When the votes from the general public augment the expert panel scores – as is the case in Strictly Come Dancing – the biases observed in the expert panel scores are amplified. All of which means that, based on past series, the best place to perform is last and second is the least successful place to perform.
The implications of this are worrying if they spill over into the real world. Is there an advantage in going last (or first) into the interview room for a job – even if the applicants are evaluated between interviews? The same effects could have implications in so many situations, such as sitting down in a dentist’s chair or doctor’s surgery, appearing in front of a magistrate or having your examination script marked by someone with a huge pile of work to get through.
One study, reported in the New York Times in 2011, found that experienced parole judges granted freedom about 65% of the time to the first prisoner to appear before them on a given day, and the first after lunch – but to almost nobody by the end of a morning session.

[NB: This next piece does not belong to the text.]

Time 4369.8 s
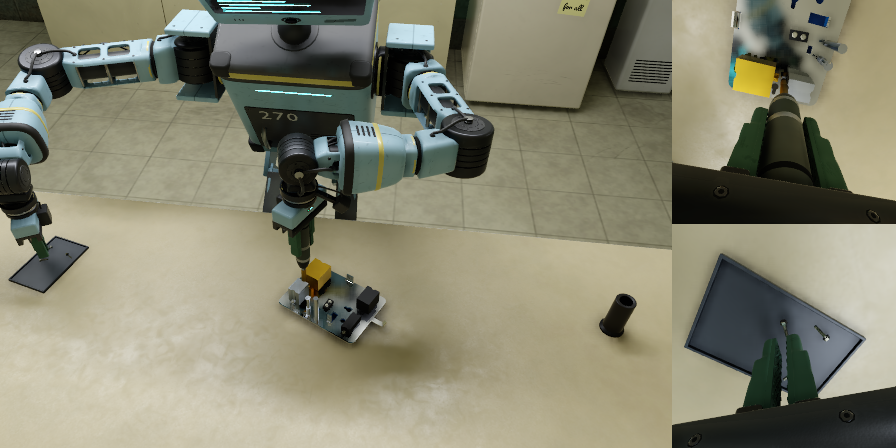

So our research confirms what has long been suspected – that the order in which performers (and quite possibly interviewees) appear can make a big difference. So it’s now time to look more carefully at the potential dangers this can pose more generally for people’s daily lives, and what we can do to best address the problem.
Exercise
You arrive at someone’s home and are ushered into the garden. You know that a train passes the end of the garden every half an hour on average but the trains are actually scheduled so that half pass by with an interval of a quarter of an hour and half with an interval of 45 minutes. Given that you have no clue when the last train passed by and the scheduled interval between that train and the next, how long can you expect to wait for the next train?
Solution to Exercise
The mean interval between trains is 30 minutes, so the average expected wait would seem to be 15 minutes if you arrive at a random time.
But it is three times as likely that you will arrive during the 45 minutes interval as during the 15 minutes interval, and therefore three times the chance of waiting 22.5 minutes (half way along the 45 minutes interval) as 7.5 minutes (half way along the 15 minutes interval).
So your expected wait is 3 x 22.5 minutes plus 1 x 7.5 minutes, divided by four. This equals 75 divided by 4 or 18.75 minutes (18 minutes, 45 seconds).